To investigate whether the p16INK4a promoter is directly regulated by β-catenin and Lef/Tcf, we used a murine p16INK4a promoter–luciferase reporter together with vectors encoding activated β-catenin in transient cotransfection assays in FO-1 cells. The wild-type p16INK4a promoter was efficiently repressed both by β-catenin and TCF4 (Fig. 6D; Supplementary Fig. S5) whereas the ability of β-catenin to repress the p16INK4a promoter was greatly reduced if the β-catenin/Lef/Tcf-binding site was mutated (GTtcAAGGG). As expected, wild-type β-catenin also repressed expression of p16INK4a, but did so about threefold less efficiently than bcatsta (Supplementary Fig. S5). This confirms the crucial role of this element in the response of the p16INK4a promoter to β-catenin signaling. Together with the ChIP analysis, these observations strongly indicate that the repression by β-catenin is direct.

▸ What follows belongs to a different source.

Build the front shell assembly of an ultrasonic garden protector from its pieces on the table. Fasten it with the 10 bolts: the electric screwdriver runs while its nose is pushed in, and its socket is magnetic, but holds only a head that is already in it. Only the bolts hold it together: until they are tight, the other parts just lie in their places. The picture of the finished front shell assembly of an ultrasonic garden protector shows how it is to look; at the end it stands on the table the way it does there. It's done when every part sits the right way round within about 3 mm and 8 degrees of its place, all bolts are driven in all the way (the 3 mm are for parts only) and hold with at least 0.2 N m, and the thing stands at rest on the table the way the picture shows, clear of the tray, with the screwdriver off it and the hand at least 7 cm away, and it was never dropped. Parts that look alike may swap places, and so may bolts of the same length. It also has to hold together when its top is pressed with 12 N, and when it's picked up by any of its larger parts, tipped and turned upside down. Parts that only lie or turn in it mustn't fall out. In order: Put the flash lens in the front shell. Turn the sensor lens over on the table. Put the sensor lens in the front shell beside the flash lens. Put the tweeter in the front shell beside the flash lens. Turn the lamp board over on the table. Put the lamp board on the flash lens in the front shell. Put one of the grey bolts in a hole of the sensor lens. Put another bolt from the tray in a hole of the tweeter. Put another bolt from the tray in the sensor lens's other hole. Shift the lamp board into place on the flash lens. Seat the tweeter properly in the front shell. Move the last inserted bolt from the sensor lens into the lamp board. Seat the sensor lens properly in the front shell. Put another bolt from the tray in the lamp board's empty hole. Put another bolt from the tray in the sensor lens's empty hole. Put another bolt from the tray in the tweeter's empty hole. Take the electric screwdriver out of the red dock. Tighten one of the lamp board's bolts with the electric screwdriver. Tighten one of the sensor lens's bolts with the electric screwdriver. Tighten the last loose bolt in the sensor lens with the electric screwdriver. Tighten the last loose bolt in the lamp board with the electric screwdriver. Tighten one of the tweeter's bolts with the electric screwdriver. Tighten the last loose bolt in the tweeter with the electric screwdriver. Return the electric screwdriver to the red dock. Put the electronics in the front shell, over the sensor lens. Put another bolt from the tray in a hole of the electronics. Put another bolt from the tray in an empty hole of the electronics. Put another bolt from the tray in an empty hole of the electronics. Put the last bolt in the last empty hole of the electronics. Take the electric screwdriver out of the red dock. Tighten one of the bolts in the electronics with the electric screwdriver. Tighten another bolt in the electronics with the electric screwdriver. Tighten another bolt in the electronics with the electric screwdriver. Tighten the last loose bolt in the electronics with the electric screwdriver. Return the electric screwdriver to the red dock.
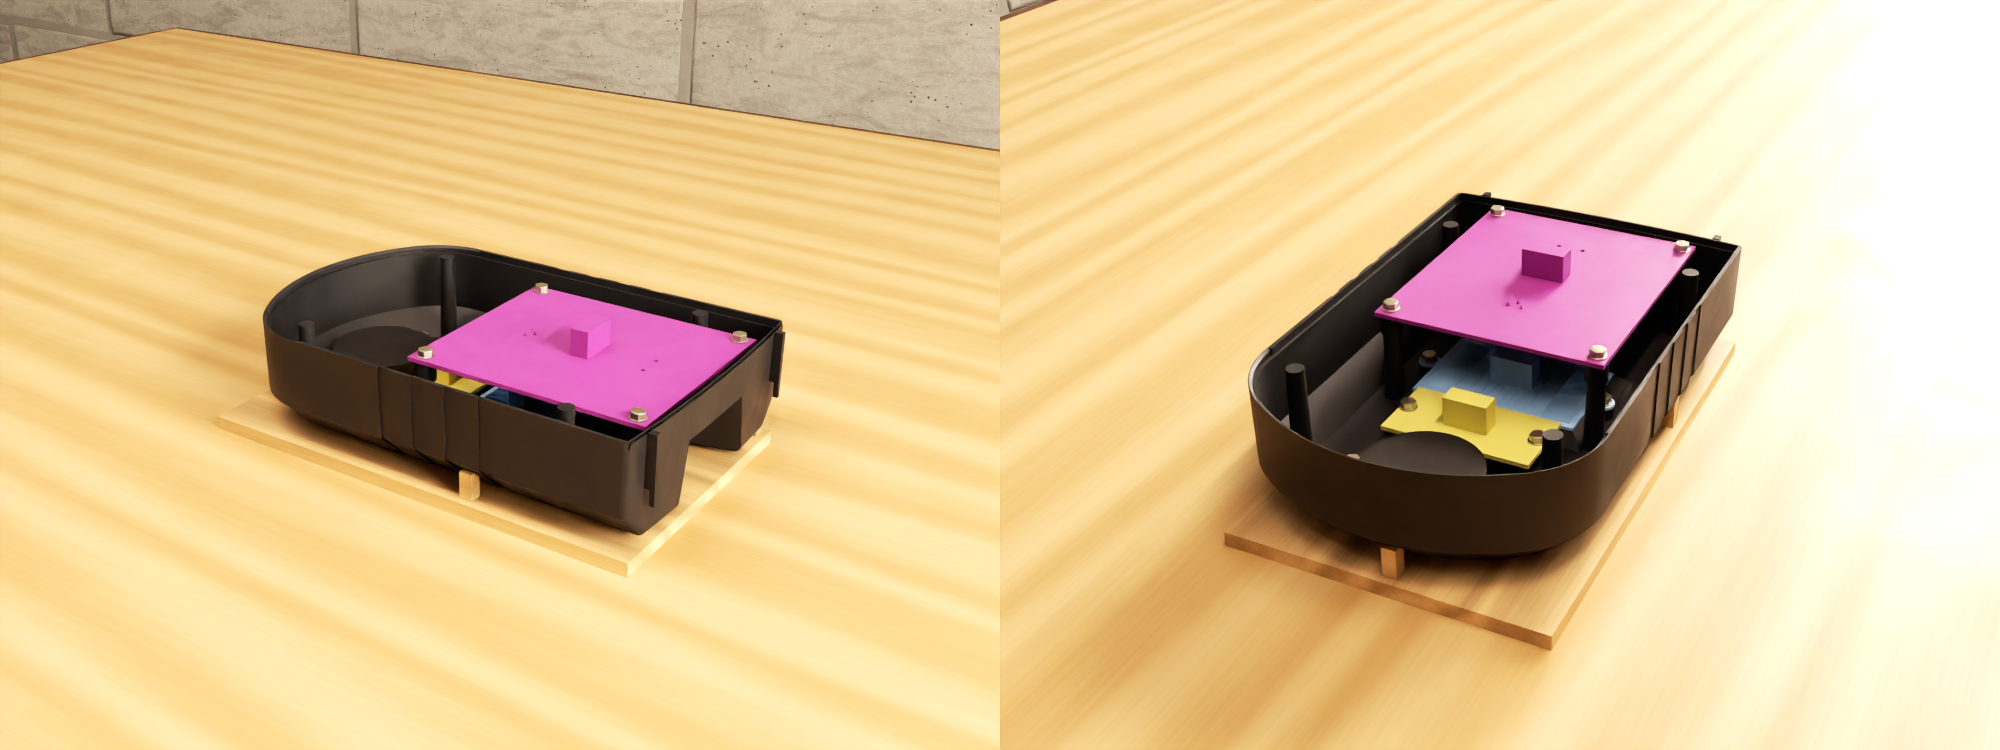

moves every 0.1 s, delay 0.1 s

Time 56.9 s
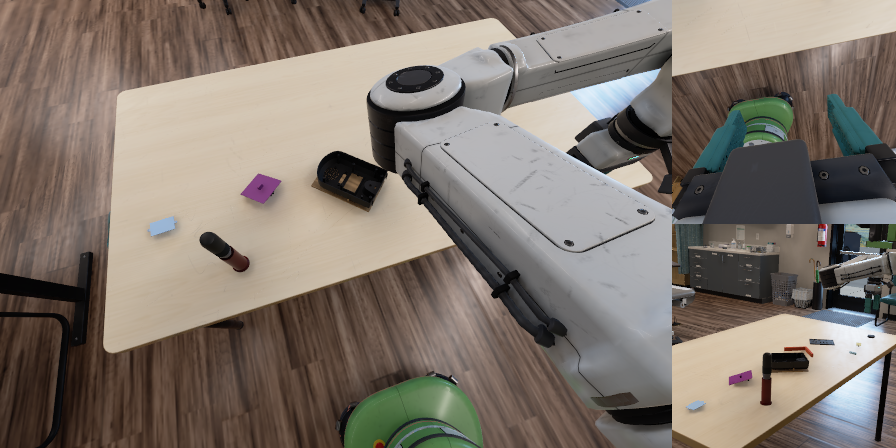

Although it is widely believed that p16INK4a is not expressed in melanoma, four of 16 human melanoma cell lines we tested produced p16INK4a mRNA (Fig. 6E,F; data not shown). To verify that β-catenin influences p16INK4a expression in these human melanoma cells, we used small inhibitory RNA (siRNAs) to suppress β-catenin expression in A375P human melanomas. In this assay, p16INK4a levels increased significantly upon knockdown of endogenous β-catenin (Fig. 6E; data not shown). Reciprocally, p16INK4a mRNA abundance was reduced in three human melanoma cell lines after transient transfection with bcatsta, and the effect was dose dependent (Fig. 6F). These data show that the repression of p16INK4a by β-catenin occurs both in mice and humans, demonstrating that it is a conserved mechanism.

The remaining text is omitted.